所得向上に重点を 年内に論点まとめる 自民基本政策委

 自民党の農業基本政策検討委員会(小野寺五典委員長)は4日、来年3月に改定を予定する政府の食料・農業・農村基本計画について、年内に一定の論点をまとめる方針を確認した。同委員会の顧問を務める宮腰光寛・前沖縄北方相は、農業の経営継承や農家の所得向上に重点を置くべきとする考えを示した。食料自給率目標だけにこだわらず、深刻化する農業の担い手不足などの課題に直結した内容に見直す狙いとみられる。

 小野寺委員長は「年内に一定の論点をまとめ、具体的な内容について踏み込んだ政策を図っていきたい」と述べた。
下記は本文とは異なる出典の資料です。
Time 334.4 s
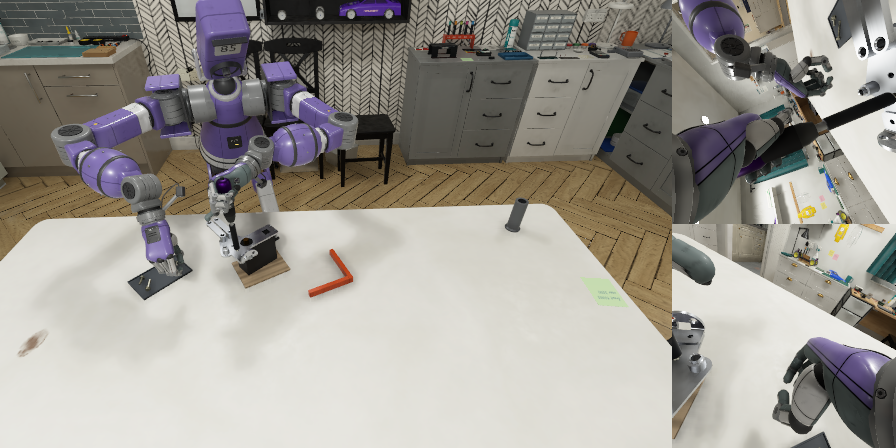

 宮腰氏は「今回は農家の高齢化や若い農業経営者の不足などを考えると農地を含めた経営継承が大きなテーマだ」と強調。その上で「農家の農業所得や農村での所得をどう上げていくかが基本計画の目玉になるべきではないか」と提起した。

 現行計画ではカロリーベースの食料自給率目標を45%に掲げるが、直近の18年は37%と過去最低に落ち込んだ。45%達成に向けた品目別の生産努力目標も大半の品目で実現が難しい状況だ。

 党内には自給率を目標にすることを疑問視する声は少なくない。米中心だった食生活が変化していることへの対応に加えて、自給率低下を招いたとの批判をかわしたい思惑も見え隠れする。

 一方、農業就業者は2015年で196万人と、政府の見通しを7万人程度下回る。担い手不足を背景に農地面積も減り続け、直近の19年で439万7000ヘクタールとなり、政府の25年の確保目標440万ヘクタールを早くも下回る。

 会合では「規模の大小を問わず、経営を継承している農家にはしっかり支援しないといけない」(進藤金日子氏)、「水田地域を維持するには兼業農家を含む関連人口が多くないと大規模農家が(過重負担で)苦しくなっていく」(鈴木憲和氏)などの意見が挙がった。